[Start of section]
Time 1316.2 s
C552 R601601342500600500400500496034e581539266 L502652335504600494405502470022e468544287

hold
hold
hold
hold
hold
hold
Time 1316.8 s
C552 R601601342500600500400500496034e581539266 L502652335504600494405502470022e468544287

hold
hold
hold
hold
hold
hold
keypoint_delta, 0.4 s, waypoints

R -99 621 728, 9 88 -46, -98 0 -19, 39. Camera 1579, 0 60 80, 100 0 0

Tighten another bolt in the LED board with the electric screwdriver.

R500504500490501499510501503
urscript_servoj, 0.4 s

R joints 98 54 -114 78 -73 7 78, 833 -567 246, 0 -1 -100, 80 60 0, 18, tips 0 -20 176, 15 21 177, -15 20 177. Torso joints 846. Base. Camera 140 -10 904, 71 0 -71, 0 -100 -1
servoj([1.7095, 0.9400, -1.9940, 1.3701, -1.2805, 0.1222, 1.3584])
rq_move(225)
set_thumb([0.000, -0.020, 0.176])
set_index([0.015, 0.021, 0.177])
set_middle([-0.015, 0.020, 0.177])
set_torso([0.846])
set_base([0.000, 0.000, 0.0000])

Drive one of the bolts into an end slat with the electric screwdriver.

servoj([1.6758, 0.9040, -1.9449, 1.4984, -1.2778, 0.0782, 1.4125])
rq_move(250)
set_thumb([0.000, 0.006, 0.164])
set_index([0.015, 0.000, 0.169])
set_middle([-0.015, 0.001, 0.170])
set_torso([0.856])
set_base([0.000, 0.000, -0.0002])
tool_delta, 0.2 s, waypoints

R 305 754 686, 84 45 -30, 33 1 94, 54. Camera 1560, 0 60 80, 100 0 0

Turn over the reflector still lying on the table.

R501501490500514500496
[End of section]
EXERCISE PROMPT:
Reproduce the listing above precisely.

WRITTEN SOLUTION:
Time 1316.2 s
C552 R601601342500600500400500496034e581539266 L502652335504600494405502470022e468544287

hold
hold
hold
hold
hold
hold
Time 1316.8 s
C552 R601601342500600500400500496034e581539266 L502652335504600494405502470022e468544287

hold
hold
hold
hold
hold
hold
keypoint_delta, 0.4 s, waypoints

R -99 621 728, 9 88 -46, -98 0 -19, 39. Camera 1579, 0 60 80, 100 0 0

Tighten another bolt in the LED board with the electric screwdriver.

R500504500490501499510501503
urscript_servoj, 0.4 s

R joints 98 54 -114 78 -73 7 78, 833 -567 246, 0 -1 -100, 80 60 0, 18, tips 0 -20 176, 15 21 177, -15 20 177. Torso joints 846. Base. Camera 140 -10 904, 71 0 -71, 0 -100 -1
servoj([1.7095, 0.9400, -1.9940, 1.3701, -1.2805, 0.1222, 1.3584])
rq_move(225)
set_thumb([0.000, -0.020, 0.176])
set_index([0.015, 0.021, 0.177])
set_middle([-0.015, 0.020, 0.177])
set_torso([0.846])
set_base([0.000, 0.000, 0.0000])

Drive one of the bolts into an end slat with the electric screwdriver.

servoj([1.6758, 0.9040, -1.9449, 1.4984, -1.2778, 0.0782, 1.4125])
rq_move(250)
set_thumb([0.000, 0.006, 0.164])
set_index([0.015, 0.000, 0.169])
set_middle([-0.015, 0.001, 0.170])
set_torso([0.856])
set_base([0.000, 0.000, -0.0002])
tool_delta, 0.2 s, waypoints

R 305 754 686, 84 45 -30, 33 1 94, 54. Camera 1560, 0 60 80, 100 0 0

Turn over the reflector still lying on the table.

R501501490500514500496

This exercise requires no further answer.